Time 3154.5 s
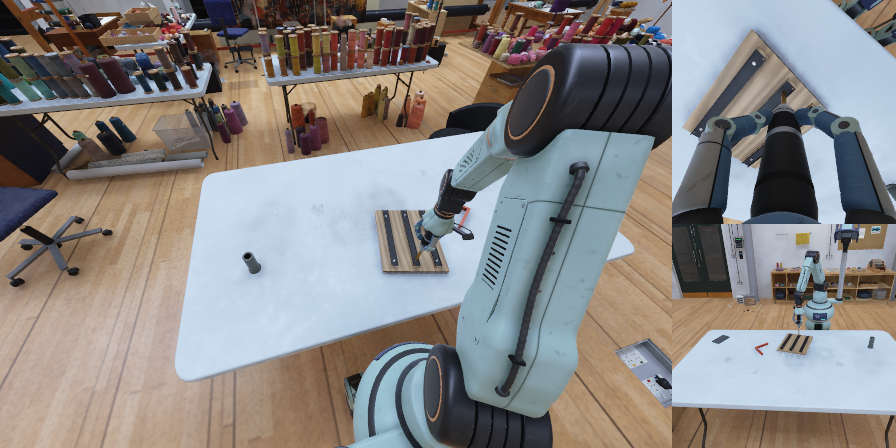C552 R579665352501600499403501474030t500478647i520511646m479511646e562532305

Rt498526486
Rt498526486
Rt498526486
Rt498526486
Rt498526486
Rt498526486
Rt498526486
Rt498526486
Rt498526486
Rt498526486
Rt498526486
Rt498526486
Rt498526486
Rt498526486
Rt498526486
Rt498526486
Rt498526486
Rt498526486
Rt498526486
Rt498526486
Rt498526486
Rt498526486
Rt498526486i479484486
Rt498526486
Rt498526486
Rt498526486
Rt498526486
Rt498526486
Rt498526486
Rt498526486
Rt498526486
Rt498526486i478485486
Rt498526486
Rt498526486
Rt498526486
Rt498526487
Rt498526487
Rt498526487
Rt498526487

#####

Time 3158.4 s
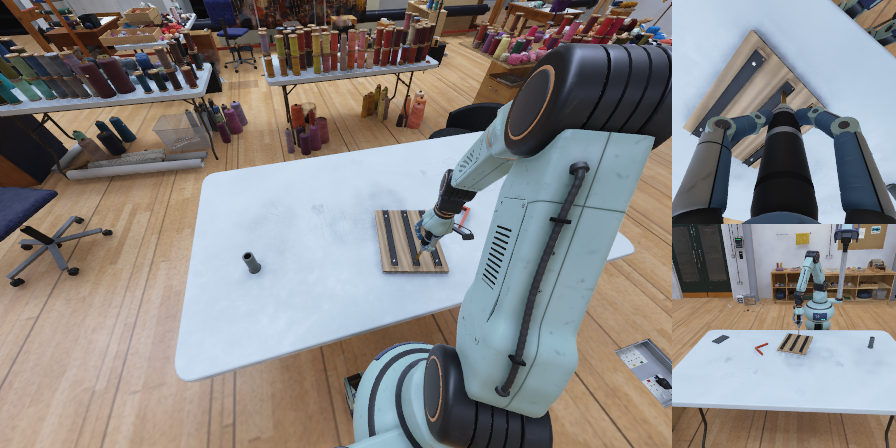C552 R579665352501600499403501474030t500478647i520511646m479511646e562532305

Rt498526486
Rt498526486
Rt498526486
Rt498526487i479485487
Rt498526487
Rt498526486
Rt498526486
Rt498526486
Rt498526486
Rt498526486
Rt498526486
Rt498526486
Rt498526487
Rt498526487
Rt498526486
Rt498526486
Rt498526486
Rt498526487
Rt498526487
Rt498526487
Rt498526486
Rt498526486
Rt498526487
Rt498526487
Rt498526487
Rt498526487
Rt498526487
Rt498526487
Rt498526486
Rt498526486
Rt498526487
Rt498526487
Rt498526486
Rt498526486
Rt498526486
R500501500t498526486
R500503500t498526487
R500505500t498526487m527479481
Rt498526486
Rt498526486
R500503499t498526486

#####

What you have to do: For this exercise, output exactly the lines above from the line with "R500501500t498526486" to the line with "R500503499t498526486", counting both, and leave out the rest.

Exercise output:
R500501500t498526486
R500503500t498526487
R500505500t498526487m527479481
Rt498526486
Rt498526486
R500503499t498526486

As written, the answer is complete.